Holcus mollis, gewoonlijk fluwelen gras of kruipend zacht gras genoemd, is een rechtopstaand, zich verspreidend, rhizomateus gras dat typisch een mat van gebladerte vormt van 6-8 "lang. Beschikt over smalle groene bladen (tot 1/2" breed). Paars-witte bloemaren verschijnen in de zomer en worden gevolgd door niet-opvallende zaadpluimen. De algemene namen van dit gras verwijzen naar de zachte textuur van de bladen.
Geslachtsnaam komt van de Griekse naam voor een soort graan.
Specifiek epitheton betekent zacht.
'Albovariegatus' heeft bont blad met groene centrale strepen en witte randen.

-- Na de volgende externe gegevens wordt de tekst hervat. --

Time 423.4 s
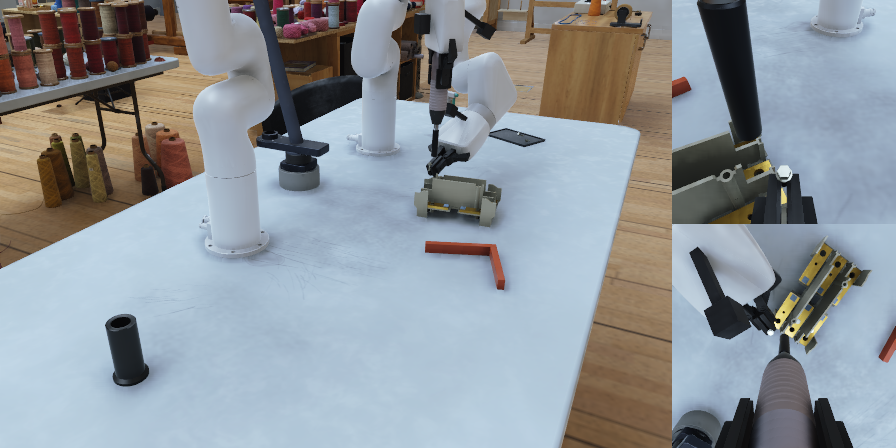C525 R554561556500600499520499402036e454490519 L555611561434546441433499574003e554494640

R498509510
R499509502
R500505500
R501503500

Meerjarige kruidachtige wortelstokplant tot 50 cm hoog. Wortelstokken bevinden zich in de grond op een diepte van ongeveer 5 cm, soms is de essentie dieper. De wortelstokgroei vindt plaats van mei tot november, maar is het meest intens van half juni tot half juli. Er zijn veel slapende knoppen op de wortelstok, die zich pas ontwikkelen als de wortelstok beschadigd is, maar wanneer deze door deze knoppen wordt beschadigd, geeft de plant nieuwe grondscheuten. Het deel van de stengels dat zich het dichtst bij de grond bevindt is bruinrood. Bladloze stengels licht behaard, maar hebben 4-7 knopen met veel haren. Bladscheden omringen de stengel van achteren, ze zijn glad of nauwelijks behaard. Ligulae zijn vliezig, gekarteld aan de randen, stomp, 1-5 mm lang. Het blad is puntig en kan 4-20 cm lang en tot 12 mm breed worden. Het is plat, grijsgroen, licht behaard of naakt.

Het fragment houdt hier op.